The shield 2 may be formed by cutting a blank of Hastelloy X to form an aperture 3 nearly the shape of the airfoil surface 6 contours, and drilling the holes 13. The blank may then be stamped by known sheet metal processes to form the final shape of the shield 2. A shim of 0.022 inches (0.56 mm) may then be placed on the platform surface 8 between the shield 2 and the platform surface 8 to provide the desired separation 9. With the shim in place, the shield 9 may be tack welded to at least one edge 10 of the platform 11, and the shim removed.
Alternatively, the shield 2 may be made by casting, or any other appropriate metal-forming process known in the art. Likewise, the shield 2 may be part of a reusable mechanical mask which is secured to the turbine blade 1 by means which do not require the destruction of the shield 2 after one use. Once the shield 2 is secured in fixed relation to the turbine blade 1, both may be placed in a coating apparatus similar to that used in the out-of-pack process discussed above. The blade 1 is then heated to a temperature in excess of 1700° F. and aluminum deposition gas is introduced into the apparatus and circulated therein. The circulating gas flows into contact with the airfoil surface 6 and, to a lesser extent, through the holes 13 to the shielded portion of the platform surface 7. Since the aluminum deposition gas deposits aluminum according at a rate proportional to the amount of circulation of the aluminum deposition gas, the circulating gas deposits a greater amount of aluminum on the airfoil surface 6 than on the shielded portion of the blade platform 7.
Test results show that the aluminide coating on a turbine blade is 0.5 to 1.2 mils (0.01 to 0.03 mm) thinner on the shielded section of the platform 7 than on the unshielded portions of the turbine blade, which have an aluminide coating thickness of 3.5 mils (0.09 mm).
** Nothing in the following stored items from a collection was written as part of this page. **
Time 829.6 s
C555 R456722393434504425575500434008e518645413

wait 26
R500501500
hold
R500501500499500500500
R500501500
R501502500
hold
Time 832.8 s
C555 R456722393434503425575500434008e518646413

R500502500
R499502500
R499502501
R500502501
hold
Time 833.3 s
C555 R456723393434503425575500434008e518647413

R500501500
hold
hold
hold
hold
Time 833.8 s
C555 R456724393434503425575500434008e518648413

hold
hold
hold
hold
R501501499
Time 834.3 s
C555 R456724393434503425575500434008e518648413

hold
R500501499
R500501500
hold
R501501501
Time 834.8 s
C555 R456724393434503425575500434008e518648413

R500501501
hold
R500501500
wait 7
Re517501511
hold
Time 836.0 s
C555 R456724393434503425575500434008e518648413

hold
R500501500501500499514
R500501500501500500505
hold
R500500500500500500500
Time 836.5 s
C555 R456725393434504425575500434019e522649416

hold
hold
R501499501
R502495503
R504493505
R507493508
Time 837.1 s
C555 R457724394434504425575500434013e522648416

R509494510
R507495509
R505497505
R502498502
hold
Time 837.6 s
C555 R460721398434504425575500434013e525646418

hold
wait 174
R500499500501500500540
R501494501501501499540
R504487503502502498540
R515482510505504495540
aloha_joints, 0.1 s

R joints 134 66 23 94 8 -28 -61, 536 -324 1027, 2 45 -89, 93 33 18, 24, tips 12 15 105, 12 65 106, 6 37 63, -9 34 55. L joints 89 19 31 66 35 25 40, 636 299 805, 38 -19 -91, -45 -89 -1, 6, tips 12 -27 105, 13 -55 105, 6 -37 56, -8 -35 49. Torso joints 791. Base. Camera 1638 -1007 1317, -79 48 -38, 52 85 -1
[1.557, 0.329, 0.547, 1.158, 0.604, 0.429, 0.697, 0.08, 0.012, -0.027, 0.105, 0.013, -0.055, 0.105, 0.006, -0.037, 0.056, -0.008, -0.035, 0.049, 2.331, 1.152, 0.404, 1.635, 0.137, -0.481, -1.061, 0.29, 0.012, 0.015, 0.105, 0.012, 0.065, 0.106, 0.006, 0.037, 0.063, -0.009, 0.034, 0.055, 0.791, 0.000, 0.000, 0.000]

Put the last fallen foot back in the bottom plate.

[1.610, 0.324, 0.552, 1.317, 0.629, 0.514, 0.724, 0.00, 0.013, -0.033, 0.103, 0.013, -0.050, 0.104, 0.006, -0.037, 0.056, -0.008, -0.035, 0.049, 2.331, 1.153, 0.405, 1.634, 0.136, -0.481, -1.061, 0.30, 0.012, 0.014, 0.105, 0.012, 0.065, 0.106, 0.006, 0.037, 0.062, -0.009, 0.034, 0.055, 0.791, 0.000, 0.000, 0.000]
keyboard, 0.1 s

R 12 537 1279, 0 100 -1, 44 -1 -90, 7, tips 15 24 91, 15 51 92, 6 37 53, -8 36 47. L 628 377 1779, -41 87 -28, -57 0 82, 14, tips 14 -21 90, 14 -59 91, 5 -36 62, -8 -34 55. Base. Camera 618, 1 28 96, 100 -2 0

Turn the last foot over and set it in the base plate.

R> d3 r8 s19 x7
In addition to being significantly thinner than the coating on the airfoil 4, the coating on the platform surface 7 has a typical aluminum content of approximately 18% by weight as compared to approximately 23% by weight aluminum content in the airfoil section coating. As with many aluminides, a higher aluminum content equates with a lower level of ductility, and a brittle coating may be more susceptible to cracking. Therefore, lower aluminum content of the thinner platform coating provides the oxidation and corrosion resistance desired on the blade platform, while at the same time providing sufficient ductility to withstand operational stresses without promoting crack growth in the blade platform substrate.
Although this invention has been shown and described with respect to detailed embodiments thereof, it will be understood by those skilled in the art that various changes in form and detail thereof may be made without departing from the spirit and scope of the claimed invention.